Сказав это, старик приподнял воротник синего сюртука и поспешил войти с бабами в дом. Дождь полил как из ведра.
Первым делом Лапши, когда он вернулся в избу, было, конечно, рассказать жене обо всем случившемся. Катерина ничего еще не знала о новых жалобах и решении управителя. Беспечность Лапши, который наполнил избу охами и стонами, начал жаловаться на лом в пояснице и кончил тем, что завалился на печку, – окончательно раздражила ее. Никогда не случалось, чтоб она жаловалась на мужа при посторонних; ее удерживало, вероятно, самолюбие, чувство, которое так же сильно у жен крестьянских, как и у всяких других, и заставляет их иногда, наперекор внутреннему убеждению, вступаться и горячо стоять за мужей, вовсе этого не стоящих. Но теперь ничто ее не стесняло: в избе, кроме детей и сумасшедшей Дуни, никого не было; она принялась осыпать его упреками.

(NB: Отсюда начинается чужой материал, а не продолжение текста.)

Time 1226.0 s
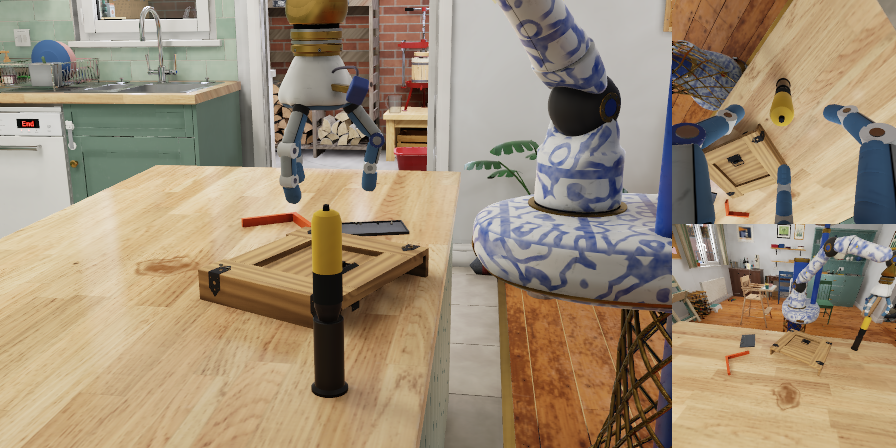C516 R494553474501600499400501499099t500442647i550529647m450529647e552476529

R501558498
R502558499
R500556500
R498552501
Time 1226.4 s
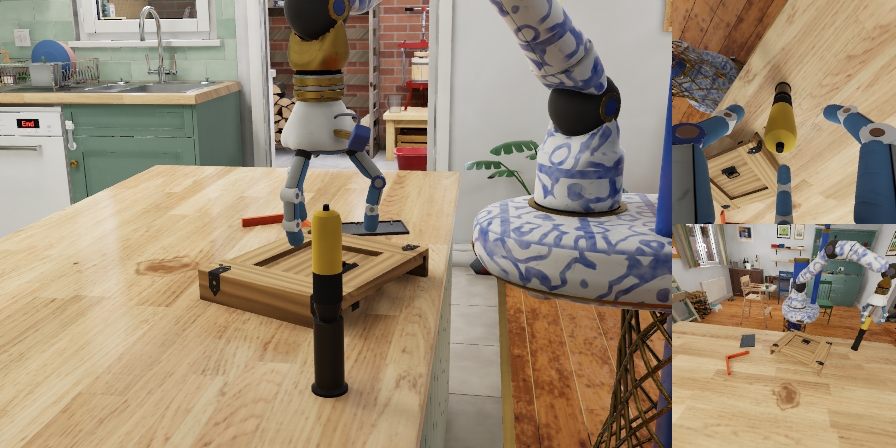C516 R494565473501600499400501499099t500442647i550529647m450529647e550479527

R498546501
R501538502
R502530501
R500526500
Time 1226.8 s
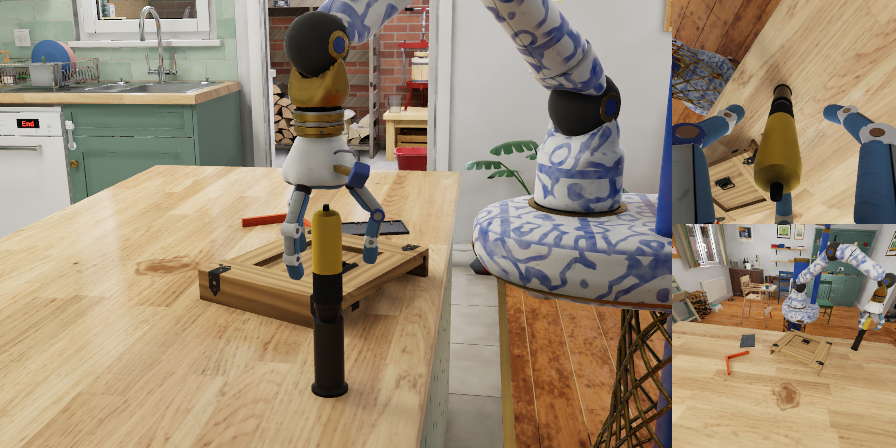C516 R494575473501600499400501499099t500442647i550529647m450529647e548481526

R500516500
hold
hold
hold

– Всякий добрый человек то же скажет! – говорила она, делая очевидные усилия, чтобы не дать волю вскипевшей досаде, – чем охать да жаловаться без толку, шел бы лучше да дело делал! Кто просил денег у Карпа Иваныча? кто ходил за крупою? Разве мы тебя посылали? Сам хотел; сам просил! Лень было у них работы просить! Вот теперь хоть бы у Карпа брат пролежал всю пахоту: что ж ты не сходил к нему, не нанялся?.. Верно, не стал бы он тогда на тебя жаловаться! Всякий человек, в ком совесть есть, заботу о себе имеет, о своей семье; видали ль мы через тебя пользу какую? Вот навяжется этакой, прости господи! весь век с ним бейся да мучься! Точно сердце мое чуяло, когда неволей шла за тебя, точно сердце чуяло, какая моя жизнь будет… Двадцать лет колочусь, как окаянная какая-нибудь, а за что? От одного брата твово вся высохла… Шел бы уж лучше, когда так, оставил бы меня однуё с ребятами… Наказал меня господь, наказал за тяжкие мои прегрешения!..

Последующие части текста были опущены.